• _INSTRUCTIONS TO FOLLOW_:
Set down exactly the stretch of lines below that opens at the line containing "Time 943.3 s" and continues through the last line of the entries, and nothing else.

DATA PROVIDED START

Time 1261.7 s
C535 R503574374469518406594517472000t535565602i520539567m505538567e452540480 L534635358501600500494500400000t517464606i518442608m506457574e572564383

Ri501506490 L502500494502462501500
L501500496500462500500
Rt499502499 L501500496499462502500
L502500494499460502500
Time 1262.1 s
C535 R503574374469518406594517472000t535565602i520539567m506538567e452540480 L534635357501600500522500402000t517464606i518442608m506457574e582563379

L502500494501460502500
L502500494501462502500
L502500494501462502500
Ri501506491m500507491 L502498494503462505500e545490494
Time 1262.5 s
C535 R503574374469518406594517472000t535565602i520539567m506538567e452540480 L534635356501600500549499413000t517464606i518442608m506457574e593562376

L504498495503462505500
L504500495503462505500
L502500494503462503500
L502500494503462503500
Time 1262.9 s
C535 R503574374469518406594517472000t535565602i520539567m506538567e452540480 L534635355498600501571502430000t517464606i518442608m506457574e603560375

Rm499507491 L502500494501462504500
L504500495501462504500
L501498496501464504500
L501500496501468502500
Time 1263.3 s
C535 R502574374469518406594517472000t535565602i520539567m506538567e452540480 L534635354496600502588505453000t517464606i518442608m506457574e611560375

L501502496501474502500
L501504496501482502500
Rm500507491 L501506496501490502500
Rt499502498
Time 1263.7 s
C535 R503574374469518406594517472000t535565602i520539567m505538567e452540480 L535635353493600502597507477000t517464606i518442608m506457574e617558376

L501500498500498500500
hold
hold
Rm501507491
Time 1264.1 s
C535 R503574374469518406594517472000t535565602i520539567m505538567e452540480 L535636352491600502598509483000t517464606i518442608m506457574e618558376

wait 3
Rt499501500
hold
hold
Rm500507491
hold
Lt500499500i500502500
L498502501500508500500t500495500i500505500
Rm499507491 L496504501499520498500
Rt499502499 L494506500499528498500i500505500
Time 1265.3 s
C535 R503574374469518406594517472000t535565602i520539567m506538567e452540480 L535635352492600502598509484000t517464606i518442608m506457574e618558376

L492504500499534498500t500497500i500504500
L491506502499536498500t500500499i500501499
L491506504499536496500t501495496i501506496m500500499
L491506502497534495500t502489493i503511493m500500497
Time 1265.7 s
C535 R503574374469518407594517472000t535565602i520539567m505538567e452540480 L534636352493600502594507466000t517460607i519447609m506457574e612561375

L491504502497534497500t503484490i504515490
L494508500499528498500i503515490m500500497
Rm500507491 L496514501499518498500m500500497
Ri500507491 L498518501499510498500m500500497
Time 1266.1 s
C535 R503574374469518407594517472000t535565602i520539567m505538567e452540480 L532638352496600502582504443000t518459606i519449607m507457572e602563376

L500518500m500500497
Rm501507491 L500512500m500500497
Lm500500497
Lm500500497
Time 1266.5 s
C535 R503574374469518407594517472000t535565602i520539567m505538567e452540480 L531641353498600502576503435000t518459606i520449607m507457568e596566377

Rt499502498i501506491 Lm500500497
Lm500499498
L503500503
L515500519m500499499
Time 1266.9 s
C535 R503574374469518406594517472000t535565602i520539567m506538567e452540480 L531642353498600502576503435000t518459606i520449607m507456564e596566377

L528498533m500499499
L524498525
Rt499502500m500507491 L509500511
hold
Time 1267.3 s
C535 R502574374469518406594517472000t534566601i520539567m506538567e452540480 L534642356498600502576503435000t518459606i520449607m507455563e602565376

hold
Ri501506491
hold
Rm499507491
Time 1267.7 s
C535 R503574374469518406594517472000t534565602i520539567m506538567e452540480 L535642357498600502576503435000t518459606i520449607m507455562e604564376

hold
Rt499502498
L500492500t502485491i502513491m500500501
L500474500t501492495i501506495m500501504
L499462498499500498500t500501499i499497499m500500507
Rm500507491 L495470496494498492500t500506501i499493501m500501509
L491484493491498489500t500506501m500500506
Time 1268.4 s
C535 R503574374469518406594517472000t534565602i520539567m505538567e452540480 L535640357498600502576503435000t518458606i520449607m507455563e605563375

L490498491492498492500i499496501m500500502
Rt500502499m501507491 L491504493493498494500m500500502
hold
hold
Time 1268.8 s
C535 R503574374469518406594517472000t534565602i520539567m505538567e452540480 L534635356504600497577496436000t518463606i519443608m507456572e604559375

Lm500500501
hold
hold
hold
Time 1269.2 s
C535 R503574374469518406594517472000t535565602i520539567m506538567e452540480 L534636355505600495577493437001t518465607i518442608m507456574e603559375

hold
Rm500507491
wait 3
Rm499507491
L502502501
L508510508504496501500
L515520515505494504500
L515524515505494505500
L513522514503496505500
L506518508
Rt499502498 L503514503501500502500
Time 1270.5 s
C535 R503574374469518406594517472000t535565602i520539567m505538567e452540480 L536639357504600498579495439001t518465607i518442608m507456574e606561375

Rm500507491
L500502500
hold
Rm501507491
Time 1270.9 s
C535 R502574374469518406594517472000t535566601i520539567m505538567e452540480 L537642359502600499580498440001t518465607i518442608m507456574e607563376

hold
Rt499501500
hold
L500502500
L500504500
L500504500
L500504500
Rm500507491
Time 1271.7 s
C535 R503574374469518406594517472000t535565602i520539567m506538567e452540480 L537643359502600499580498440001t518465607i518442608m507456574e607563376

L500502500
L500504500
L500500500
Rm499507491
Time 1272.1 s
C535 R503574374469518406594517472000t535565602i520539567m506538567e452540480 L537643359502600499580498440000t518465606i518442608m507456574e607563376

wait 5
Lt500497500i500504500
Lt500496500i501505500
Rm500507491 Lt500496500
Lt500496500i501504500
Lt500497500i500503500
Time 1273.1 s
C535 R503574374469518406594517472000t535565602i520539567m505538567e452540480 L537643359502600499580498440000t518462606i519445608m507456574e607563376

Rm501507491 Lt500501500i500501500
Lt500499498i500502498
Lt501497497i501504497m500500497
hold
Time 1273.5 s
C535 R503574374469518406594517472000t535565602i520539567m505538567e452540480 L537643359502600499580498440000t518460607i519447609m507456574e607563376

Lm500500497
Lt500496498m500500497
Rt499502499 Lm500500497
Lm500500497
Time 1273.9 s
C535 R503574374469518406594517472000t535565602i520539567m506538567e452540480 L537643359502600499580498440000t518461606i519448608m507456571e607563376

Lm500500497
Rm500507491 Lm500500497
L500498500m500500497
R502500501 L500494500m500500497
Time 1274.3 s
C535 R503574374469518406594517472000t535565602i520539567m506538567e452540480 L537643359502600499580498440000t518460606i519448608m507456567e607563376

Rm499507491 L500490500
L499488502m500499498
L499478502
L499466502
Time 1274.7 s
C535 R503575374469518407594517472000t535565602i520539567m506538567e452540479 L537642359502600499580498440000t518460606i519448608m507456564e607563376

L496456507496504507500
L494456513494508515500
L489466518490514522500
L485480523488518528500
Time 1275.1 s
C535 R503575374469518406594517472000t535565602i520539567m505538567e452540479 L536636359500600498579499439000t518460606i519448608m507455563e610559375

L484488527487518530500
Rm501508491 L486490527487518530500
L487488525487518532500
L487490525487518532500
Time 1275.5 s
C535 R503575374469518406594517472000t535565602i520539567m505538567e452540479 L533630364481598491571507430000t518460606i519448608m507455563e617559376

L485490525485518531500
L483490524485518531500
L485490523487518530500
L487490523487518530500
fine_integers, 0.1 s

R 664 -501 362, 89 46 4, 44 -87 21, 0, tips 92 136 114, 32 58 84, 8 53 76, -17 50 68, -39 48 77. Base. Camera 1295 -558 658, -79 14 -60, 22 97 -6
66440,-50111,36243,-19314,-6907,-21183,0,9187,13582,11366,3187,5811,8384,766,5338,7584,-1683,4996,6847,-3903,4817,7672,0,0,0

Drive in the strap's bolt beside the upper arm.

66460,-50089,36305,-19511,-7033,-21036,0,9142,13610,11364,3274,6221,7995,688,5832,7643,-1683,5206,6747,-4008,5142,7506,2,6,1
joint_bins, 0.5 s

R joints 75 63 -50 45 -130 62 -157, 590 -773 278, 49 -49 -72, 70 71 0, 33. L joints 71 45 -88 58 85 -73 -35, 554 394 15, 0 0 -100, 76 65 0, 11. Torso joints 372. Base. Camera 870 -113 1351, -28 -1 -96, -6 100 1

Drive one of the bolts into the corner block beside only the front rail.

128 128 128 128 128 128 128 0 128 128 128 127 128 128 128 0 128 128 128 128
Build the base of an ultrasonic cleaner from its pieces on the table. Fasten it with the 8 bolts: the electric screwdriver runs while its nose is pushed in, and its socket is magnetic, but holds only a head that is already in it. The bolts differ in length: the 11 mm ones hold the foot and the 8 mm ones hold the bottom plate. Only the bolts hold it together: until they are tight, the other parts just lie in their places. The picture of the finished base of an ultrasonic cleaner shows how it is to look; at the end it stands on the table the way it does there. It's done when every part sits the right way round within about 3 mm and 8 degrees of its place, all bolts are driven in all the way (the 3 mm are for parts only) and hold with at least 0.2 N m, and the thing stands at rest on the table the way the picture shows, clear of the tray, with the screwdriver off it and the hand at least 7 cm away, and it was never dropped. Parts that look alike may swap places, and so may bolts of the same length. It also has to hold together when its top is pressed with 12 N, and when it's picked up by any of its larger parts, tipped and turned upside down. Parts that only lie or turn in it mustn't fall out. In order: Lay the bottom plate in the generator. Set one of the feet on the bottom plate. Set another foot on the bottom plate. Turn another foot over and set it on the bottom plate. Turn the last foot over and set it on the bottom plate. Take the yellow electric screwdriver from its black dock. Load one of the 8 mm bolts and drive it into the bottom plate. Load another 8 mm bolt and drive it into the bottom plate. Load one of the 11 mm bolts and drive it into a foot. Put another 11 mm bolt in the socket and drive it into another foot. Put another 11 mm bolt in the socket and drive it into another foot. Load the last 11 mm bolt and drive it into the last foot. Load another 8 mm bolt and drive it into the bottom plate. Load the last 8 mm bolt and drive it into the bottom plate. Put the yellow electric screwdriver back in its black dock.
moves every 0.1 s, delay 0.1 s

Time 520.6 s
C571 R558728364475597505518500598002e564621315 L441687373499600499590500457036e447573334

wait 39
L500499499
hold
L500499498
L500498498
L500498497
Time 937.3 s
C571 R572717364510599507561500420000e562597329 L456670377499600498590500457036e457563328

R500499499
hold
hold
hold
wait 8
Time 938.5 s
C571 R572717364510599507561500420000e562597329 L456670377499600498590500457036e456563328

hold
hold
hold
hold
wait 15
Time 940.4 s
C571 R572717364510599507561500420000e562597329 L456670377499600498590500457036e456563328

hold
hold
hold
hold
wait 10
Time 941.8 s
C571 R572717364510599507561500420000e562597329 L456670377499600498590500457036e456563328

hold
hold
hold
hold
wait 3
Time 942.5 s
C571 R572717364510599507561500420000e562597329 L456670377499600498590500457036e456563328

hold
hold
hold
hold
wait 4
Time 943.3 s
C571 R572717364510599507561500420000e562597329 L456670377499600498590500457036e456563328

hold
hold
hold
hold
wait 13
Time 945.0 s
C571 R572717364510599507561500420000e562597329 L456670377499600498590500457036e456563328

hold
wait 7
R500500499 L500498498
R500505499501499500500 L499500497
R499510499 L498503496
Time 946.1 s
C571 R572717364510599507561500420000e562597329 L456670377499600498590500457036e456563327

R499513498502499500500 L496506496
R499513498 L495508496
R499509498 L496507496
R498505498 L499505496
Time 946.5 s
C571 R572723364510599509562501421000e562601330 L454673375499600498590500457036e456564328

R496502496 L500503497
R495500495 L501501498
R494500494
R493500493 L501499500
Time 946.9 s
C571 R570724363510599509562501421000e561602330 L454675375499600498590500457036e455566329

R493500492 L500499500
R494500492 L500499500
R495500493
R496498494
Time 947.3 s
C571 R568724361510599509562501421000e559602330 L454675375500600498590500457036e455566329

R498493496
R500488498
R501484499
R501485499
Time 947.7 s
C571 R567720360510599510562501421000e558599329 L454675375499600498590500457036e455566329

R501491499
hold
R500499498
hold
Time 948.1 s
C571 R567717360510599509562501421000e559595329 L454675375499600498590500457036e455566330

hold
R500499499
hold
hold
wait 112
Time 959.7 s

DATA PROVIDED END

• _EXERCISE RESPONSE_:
Time 943.3 s
C571 R572717364510599507561500420000e562597329 L456670377499600498590500457036e456563328

hold
hold
hold
hold
wait 13
Time 945.0 s
C571 R572717364510599507561500420000e562597329 L456670377499600498590500457036e456563328

hold
wait 7
R500500499 L500498498
R500505499501499500500 L499500497
R499510499 L498503496
Time 946.1 s
C571 R572717364510599507561500420000e562597329 L456670377499600498590500457036e456563327

R499513498502499500500 L496506496
R499513498 L495508496
R499509498 L496507496
R498505498 L499505496
Time 946.5 s
C571 R572723364510599509562501421000e562601330 L454673375499600498590500457036e456564328

R496502496 L500503497
R495500495 L501501498
R494500494
R493500493 L501499500
Time 946.9 s
C571 R570724363510599509562501421000e561602330 L454675375499600498590500457036e455566329

R493500492 L500499500
R494500492 L500499500
R495500493
R496498494
Time 947.3 s
C571 R568724361510599509562501421000e559602330 L454675375500600498590500457036e455566329

R498493496
R500488498
R501484499
R501485499
Time 947.7 s
C571 R567720360510599510562501421000e558599329 L454675375499600498590500457036e455566329

R501491499
hold
R500499498
hold
Time 948.1 s
C571 R567717360510599509562501421000e559595329 L454675375499600498590500457036e455566330

hold
R500499499
hold
hold
wait 112
Time 959.7 s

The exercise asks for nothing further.